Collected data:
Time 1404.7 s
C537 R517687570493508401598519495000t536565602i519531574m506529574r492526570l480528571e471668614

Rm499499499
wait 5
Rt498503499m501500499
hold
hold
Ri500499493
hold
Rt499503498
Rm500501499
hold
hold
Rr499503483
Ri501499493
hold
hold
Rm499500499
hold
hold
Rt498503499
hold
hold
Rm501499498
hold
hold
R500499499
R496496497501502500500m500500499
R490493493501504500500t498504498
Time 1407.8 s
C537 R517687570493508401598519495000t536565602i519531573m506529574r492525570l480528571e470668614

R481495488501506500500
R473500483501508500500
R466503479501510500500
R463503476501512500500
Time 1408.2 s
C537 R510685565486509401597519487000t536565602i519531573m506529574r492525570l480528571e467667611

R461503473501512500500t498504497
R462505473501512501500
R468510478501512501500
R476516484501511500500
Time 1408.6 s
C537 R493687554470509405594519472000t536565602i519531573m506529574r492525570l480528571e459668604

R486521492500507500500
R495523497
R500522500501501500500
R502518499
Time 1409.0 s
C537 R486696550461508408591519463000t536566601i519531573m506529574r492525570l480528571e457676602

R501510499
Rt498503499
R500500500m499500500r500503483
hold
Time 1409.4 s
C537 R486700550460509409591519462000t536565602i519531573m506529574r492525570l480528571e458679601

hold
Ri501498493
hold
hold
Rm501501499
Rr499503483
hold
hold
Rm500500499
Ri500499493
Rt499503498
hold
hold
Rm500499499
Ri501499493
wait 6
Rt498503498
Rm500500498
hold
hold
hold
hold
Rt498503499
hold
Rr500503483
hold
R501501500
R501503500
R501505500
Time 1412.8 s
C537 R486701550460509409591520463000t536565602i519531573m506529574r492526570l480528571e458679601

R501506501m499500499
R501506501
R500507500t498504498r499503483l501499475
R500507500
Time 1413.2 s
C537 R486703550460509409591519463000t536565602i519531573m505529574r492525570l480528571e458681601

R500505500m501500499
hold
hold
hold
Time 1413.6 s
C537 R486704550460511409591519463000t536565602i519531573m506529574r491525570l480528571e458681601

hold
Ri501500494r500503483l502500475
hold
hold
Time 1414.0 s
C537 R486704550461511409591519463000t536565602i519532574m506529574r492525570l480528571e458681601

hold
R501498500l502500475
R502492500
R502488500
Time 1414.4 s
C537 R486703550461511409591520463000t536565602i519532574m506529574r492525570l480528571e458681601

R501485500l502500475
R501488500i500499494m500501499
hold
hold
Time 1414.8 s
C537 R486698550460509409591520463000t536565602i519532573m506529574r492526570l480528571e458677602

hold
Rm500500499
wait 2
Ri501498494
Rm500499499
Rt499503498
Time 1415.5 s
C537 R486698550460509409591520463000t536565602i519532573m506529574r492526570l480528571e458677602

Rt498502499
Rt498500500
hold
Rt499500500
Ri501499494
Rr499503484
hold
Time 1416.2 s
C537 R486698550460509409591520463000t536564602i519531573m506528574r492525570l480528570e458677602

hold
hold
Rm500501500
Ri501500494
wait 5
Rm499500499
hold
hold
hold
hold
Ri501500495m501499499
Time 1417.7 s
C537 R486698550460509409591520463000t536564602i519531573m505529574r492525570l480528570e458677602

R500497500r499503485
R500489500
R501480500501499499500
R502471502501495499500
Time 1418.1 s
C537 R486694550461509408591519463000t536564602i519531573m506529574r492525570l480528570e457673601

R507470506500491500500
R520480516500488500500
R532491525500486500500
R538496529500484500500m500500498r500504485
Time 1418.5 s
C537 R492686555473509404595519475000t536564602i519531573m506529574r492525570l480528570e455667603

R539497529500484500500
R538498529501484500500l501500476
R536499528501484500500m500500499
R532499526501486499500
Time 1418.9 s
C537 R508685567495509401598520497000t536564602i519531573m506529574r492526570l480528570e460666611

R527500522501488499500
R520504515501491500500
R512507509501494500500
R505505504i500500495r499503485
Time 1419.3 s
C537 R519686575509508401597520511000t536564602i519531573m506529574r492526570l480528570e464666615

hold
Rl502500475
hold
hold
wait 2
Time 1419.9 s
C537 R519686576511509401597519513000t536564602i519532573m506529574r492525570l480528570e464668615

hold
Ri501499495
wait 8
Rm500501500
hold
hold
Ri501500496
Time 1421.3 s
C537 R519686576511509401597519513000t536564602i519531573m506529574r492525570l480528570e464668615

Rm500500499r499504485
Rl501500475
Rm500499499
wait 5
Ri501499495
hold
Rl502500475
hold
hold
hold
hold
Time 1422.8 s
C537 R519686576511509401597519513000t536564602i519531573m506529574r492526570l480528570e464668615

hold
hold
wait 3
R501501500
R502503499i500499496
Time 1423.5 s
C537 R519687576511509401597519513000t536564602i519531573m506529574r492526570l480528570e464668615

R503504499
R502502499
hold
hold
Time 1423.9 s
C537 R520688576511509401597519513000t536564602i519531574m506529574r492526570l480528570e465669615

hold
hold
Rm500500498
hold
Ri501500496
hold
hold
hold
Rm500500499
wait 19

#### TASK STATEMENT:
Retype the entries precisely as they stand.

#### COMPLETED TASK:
Time 1404.7 s
C537 R517687570493508401598519495000t536565602i519531574m506529574r492526570l480528571e471668614

Rm499499499
wait 5
Rt498503499m501500499
hold
hold
Ri500499493
hold
Rt499503498
Rm500501499
hold
hold
Rr499503483
Ri501499493
hold
hold
Rm499500499
hold
hold
Rt498503499
hold
hold
Rm501499498
hold
hold
R500499499
R496496497501502500500m500500499
R490493493501504500500t498504498
Time 1407.8 s
C537 R517687570493508401598519495000t536565602i519531573m506529574r492525570l480528571e470668614

R481495488501506500500
R473500483501508500500
R466503479501510500500
R463503476501512500500
Time 1408.2 s
C537 R510685565486509401597519487000t536565602i519531573m506529574r492525570l480528571e467667611

R461503473501512500500t498504497
R462505473501512501500
R468510478501512501500
R476516484501511500500
Time 1408.6 s
C537 R493687554470509405594519472000t536565602i519531573m506529574r492525570l480528571e459668604

R486521492500507500500
R495523497
R500522500501501500500
R502518499
Time 1409.0 s
C537 R486696550461508408591519463000t536566601i519531573m506529574r492525570l480528571e457676602

R501510499
Rt498503499
R500500500m499500500r500503483
hold
Time 1409.4 s
C537 R486700550460509409591519462000t536565602i519531573m506529574r492525570l480528571e458679601

hold
Ri501498493
hold
hold
Rm501501499
Rr499503483
hold
hold
Rm500500499
Ri500499493
Rt499503498
hold
hold
Rm500499499
Ri501499493
wait 6
Rt498503498
Rm500500498
hold
hold
hold
hold
Rt498503499
hold
Rr500503483
hold
R501501500
R501503500
R501505500
Time 1412.8 s
C537 R486701550460509409591520463000t536565602i519531573m506529574r492526570l480528571e458679601

R501506501m499500499
R501506501
R500507500t498504498r499503483l501499475
R500507500
Time 1413.2 s
C537 R486703550460509409591519463000t536565602i519531573m505529574r492525570l480528571e458681601

R500505500m501500499
hold
hold
hold
Time 1413.6 s
C537 R486704550460511409591519463000t536565602i519531573m506529574r491525570l480528571e458681601

hold
Ri501500494r500503483l502500475
hold
hold
Time 1414.0 s
C537 R486704550461511409591519463000t536565602i519532574m506529574r492525570l480528571e458681601

hold
R501498500l502500475
R502492500
R502488500
Time 1414.4 s
C537 R486703550461511409591520463000t536565602i519532574m506529574r492525570l480528571e458681601

R501485500l502500475
R501488500i500499494m500501499
hold
hold
Time 1414.8 s
C537 R486698550460509409591520463000t536565602i519532573m506529574r492526570l480528571e458677602

hold
Rm500500499
wait 2
Ri501498494
Rm500499499
Rt499503498
Time 1415.5 s
C537 R486698550460509409591520463000t536565602i519532573m506529574r492526570l480528571e458677602

Rt498502499
Rt498500500
hold
Rt499500500
Ri501499494
Rr499503484
hold
Time 1416.2 s
C537 R486698550460509409591520463000t536564602i519531573m506528574r492525570l480528570e458677602

hold
hold
Rm500501500
Ri501500494
wait 5
Rm499500499
hold
hold
hold
hold
Ri501500495m501499499
Time 1417.7 s
C537 R486698550460509409591520463000t536564602i519531573m505529574r492525570l480528570e458677602

R500497500r499503485
R500489500
R501480500501499499500
R502471502501495499500
Time 1418.1 s
C537 R486694550461509408591519463000t536564602i519531573m506529574r492525570l480528570e457673601

R507470506500491500500
R520480516500488500500
R532491525500486500500
R538496529500484500500m500500498r500504485
Time 1418.5 s
C537 R492686555473509404595519475000t536564602i519531573m506529574r492525570l480528570e455667603

R539497529500484500500
R538498529501484500500l501500476
R536499528501484500500m500500499
R532499526501486499500
Time 1418.9 s
C537 R508685567495509401598520497000t536564602i519531573m506529574r492526570l480528570e460666611

R527500522501488499500
R520504515501491500500
R512507509501494500500
R505505504i500500495r499503485
Time 1419.3 s
C537 R519686575509508401597520511000t536564602i519531573m506529574r492526570l480528570e464666615

hold
Rl502500475
hold
hold
wait 2
Time 1419.9 s
C537 R519686576511509401597519513000t536564602i519532573m506529574r492525570l480528570e464668615

hold
Ri501499495
wait 8
Rm500501500
hold
hold
Ri501500496
Time 1421.3 s
C537 R519686576511509401597519513000t536564602i519531573m506529574r492525570l480528570e464668615

Rm500500499r499504485
Rl501500475
Rm500499499
wait 5
Ri501499495
hold
Rl502500475
hold
hold
hold
hold
Time 1422.8 s
C537 R519686576511509401597519513000t536564602i519531573m506529574r492526570l480528570e464668615

hold
hold
wait 3
R501501500
R502503499i500499496
Time 1423.5 s
C537 R519687576511509401597519513000t536564602i519531573m506529574r492526570l480528570e464668615

R503504499
R502502499
hold
hold
Time 1423.9 s
C537 R520688576511509401597519513000t536564602i519531574m506529574r492526570l480528570e465669615

hold
hold
Rm500500498
hold
Ri501500496
hold
hold
hold
Rm500500499
wait 19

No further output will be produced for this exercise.